Can you give us an overview? What is NIST after here? So a lot of people are very worried about
the impact that a quantum computer will have on the cryptography that we currently use on the
internet. It's been known for a while, actually, that if a quantum computer were ever built,
then all the cryptography we use right now, all the public-key cryptography, I should say,
would be vulnerable. And so people have always been concerned about that possibility. And more
recently, they've been worried that quantum computers seem to be coming faster than expected.
they've been worried that quantum computers seem to be coming faster than expected.
And also the standardization process for new public key algorithms that would be resistant to those quantum computers would take some time.

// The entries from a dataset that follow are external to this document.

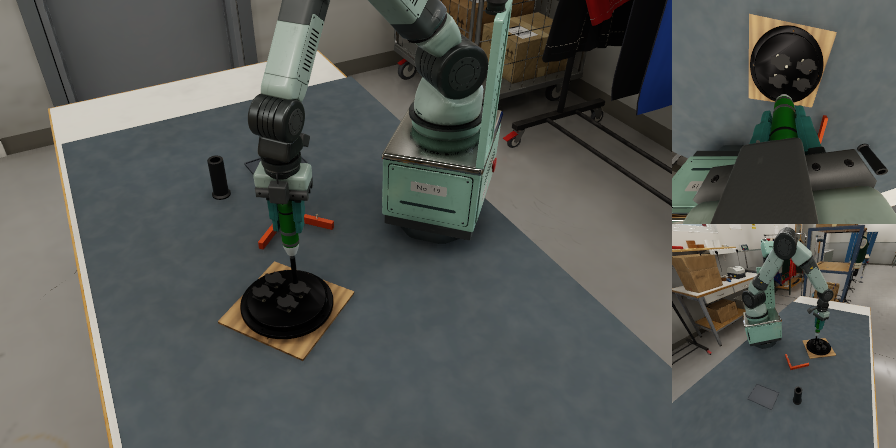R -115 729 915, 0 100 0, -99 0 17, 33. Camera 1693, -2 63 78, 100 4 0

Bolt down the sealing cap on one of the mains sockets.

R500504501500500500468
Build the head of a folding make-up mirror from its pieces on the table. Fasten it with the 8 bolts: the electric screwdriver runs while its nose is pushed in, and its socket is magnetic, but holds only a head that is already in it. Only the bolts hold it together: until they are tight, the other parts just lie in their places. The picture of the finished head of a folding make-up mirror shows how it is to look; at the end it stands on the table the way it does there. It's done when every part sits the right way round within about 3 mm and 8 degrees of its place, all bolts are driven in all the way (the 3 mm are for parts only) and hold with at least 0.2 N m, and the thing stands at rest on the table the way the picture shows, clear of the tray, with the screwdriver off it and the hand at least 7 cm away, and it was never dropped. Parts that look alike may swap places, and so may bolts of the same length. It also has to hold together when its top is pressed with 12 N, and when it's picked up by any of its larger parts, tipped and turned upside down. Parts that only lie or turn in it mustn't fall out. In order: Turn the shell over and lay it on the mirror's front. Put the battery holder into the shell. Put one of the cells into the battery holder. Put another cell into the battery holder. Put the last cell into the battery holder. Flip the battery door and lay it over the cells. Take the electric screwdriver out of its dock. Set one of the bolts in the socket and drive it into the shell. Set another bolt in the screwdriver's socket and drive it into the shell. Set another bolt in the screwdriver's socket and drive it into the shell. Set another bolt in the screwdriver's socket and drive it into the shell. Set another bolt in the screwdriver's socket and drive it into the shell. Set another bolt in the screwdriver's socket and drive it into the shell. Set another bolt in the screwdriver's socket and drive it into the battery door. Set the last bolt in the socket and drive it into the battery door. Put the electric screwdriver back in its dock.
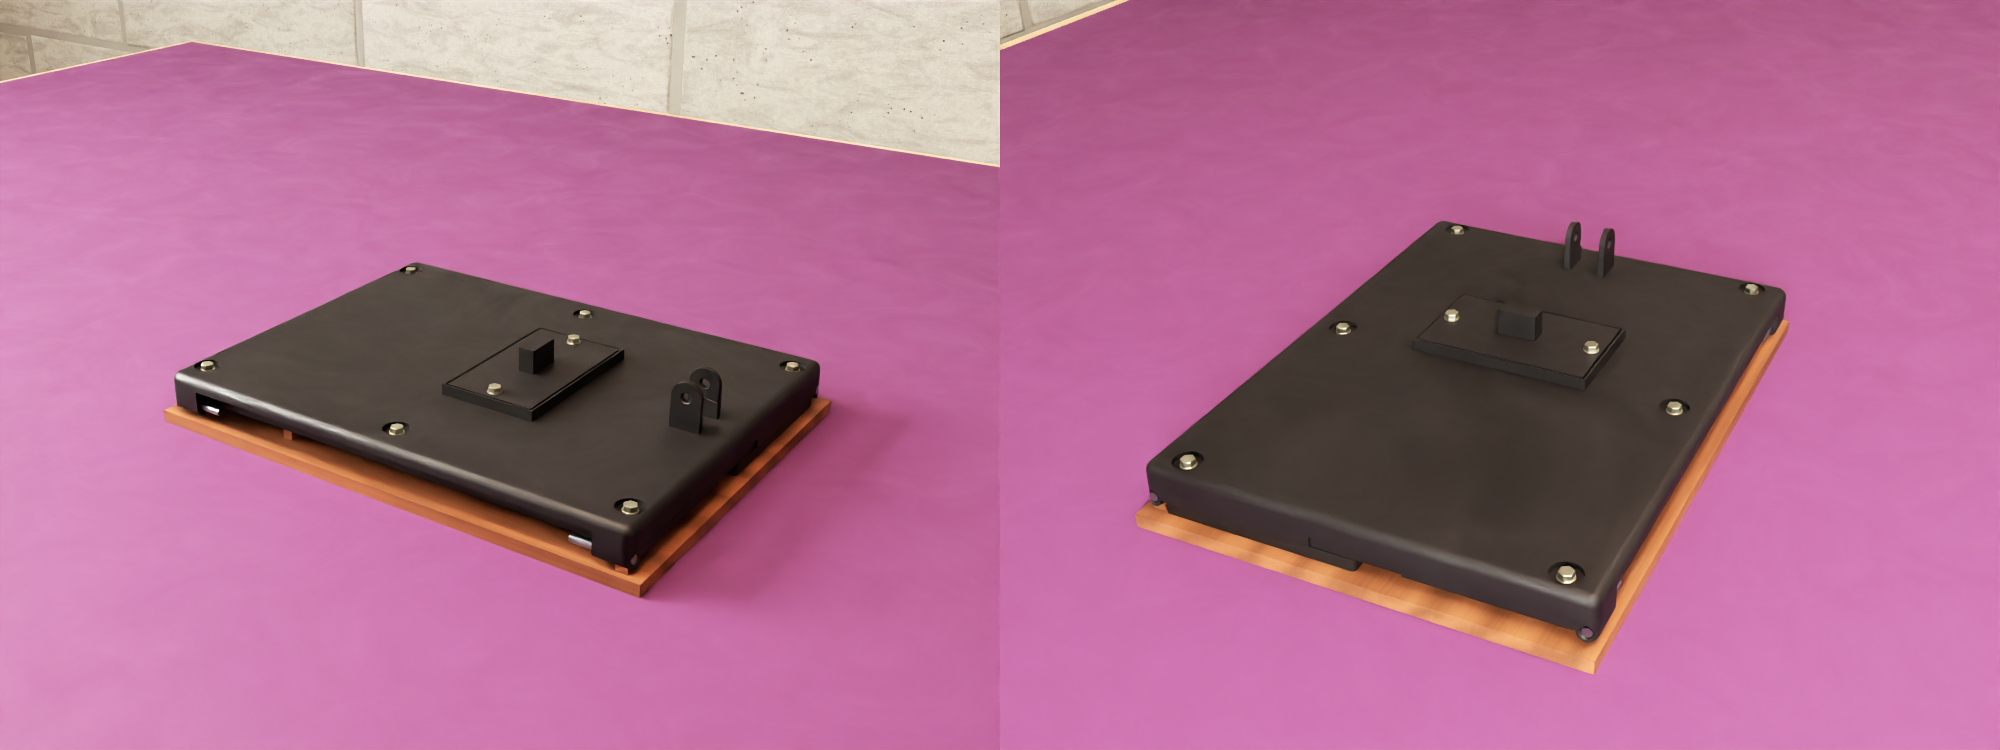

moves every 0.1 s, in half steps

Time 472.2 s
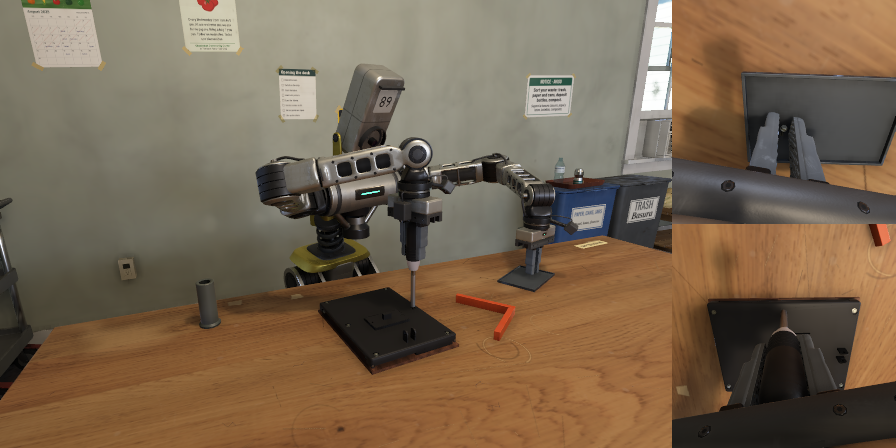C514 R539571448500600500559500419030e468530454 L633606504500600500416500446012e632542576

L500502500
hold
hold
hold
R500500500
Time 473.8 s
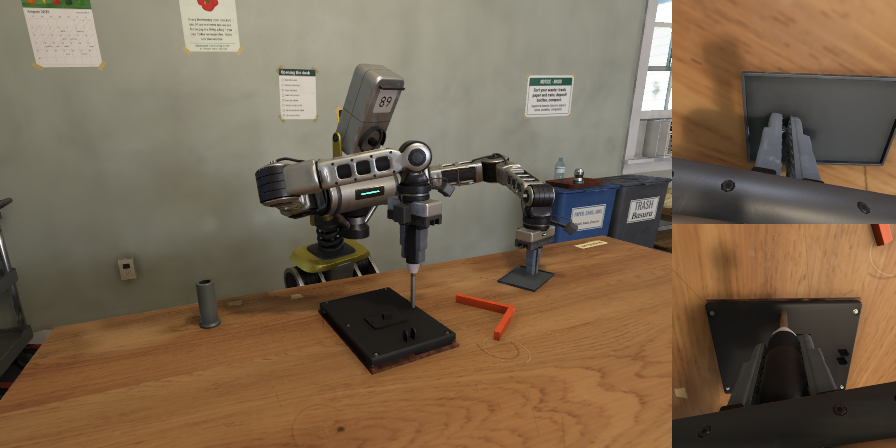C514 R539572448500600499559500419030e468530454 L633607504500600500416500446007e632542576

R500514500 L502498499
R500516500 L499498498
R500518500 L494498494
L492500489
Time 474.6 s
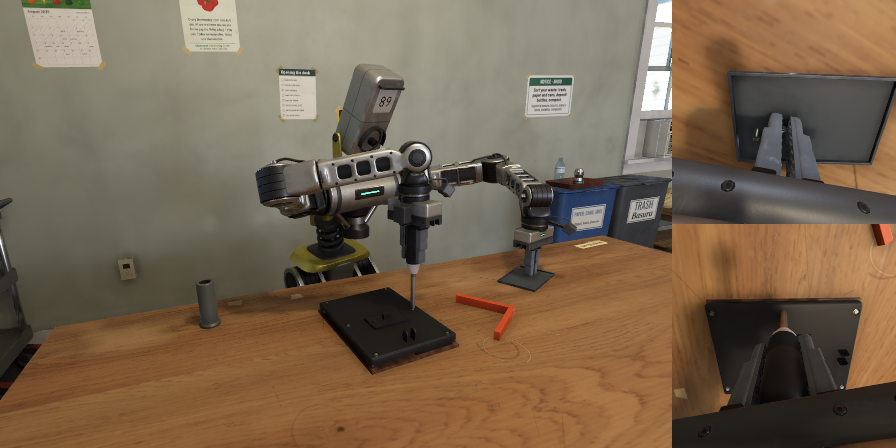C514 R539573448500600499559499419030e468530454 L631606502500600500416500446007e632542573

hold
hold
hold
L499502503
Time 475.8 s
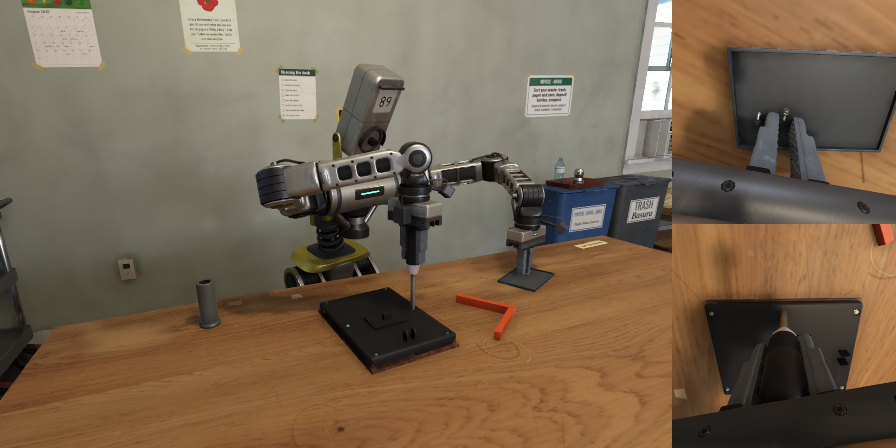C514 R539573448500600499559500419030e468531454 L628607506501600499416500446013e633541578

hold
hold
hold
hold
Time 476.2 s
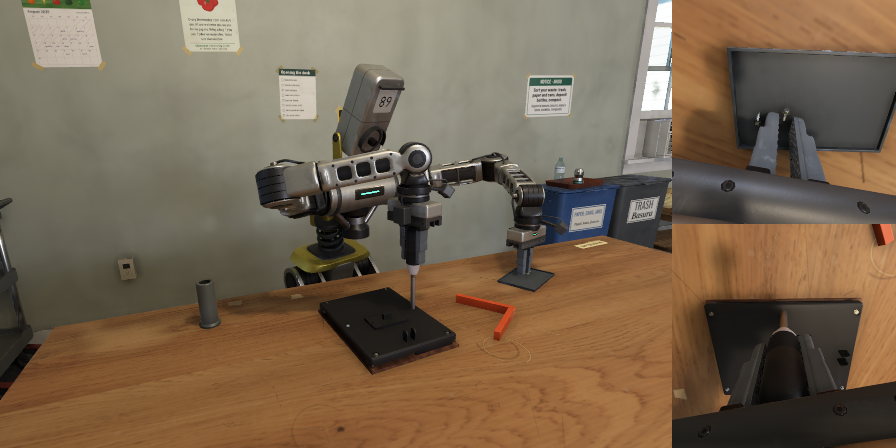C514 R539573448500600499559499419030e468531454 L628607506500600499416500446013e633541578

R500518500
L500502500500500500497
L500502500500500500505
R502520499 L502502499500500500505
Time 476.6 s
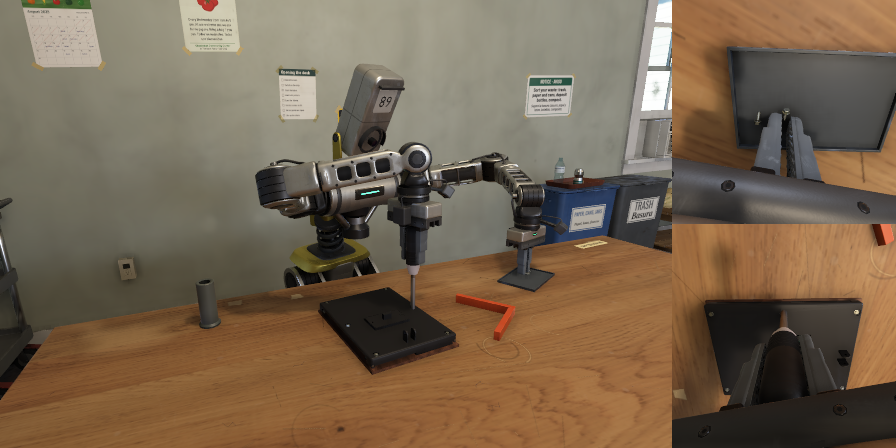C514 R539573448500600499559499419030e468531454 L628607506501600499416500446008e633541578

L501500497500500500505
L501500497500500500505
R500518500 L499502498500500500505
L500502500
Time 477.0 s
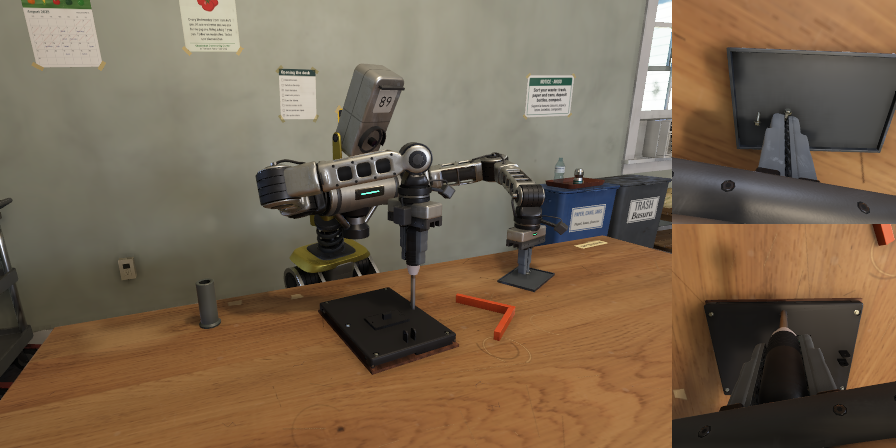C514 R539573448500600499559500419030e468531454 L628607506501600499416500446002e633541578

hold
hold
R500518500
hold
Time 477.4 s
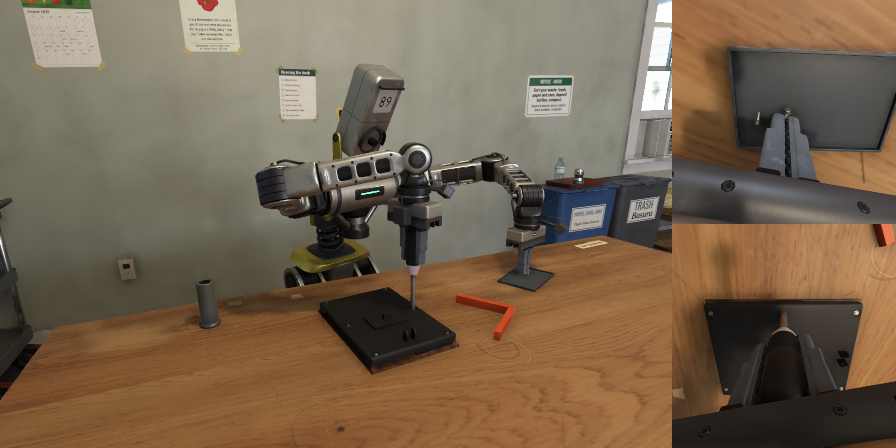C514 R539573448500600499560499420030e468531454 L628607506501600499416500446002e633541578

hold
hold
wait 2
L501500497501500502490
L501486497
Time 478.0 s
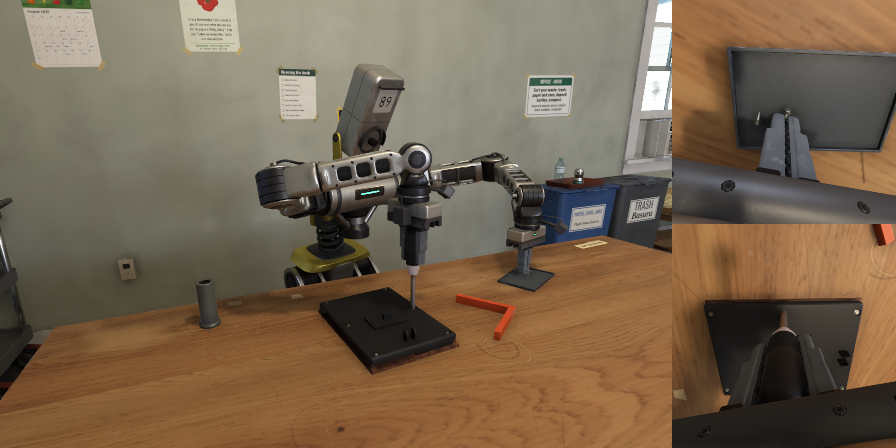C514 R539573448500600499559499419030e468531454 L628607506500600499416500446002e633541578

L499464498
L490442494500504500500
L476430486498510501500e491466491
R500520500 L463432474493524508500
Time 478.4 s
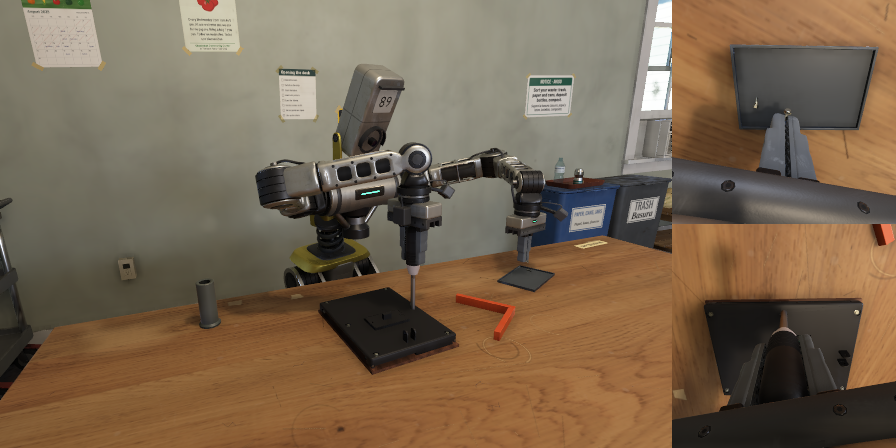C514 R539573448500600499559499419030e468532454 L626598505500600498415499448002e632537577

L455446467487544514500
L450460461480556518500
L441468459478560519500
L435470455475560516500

And so NIST is trying to get ahead of things here.
And they put out a request for researchers to submit different proposals for crypto systems
that would be resilient to quantum computers. And the deadline for that was just at the end of November.
It remains to be seen how many got submitted, but it'll be really interesting to follow this process.
So NIST gets these submissions, and what happens next? Is there a public review process?
Yeah, that's one of the great things about this, actually, is that everything's going to be done in public.
All the candidate submissions are going to be placed on a web page,
and it's going to allow researchers to evaluate each other's submissions.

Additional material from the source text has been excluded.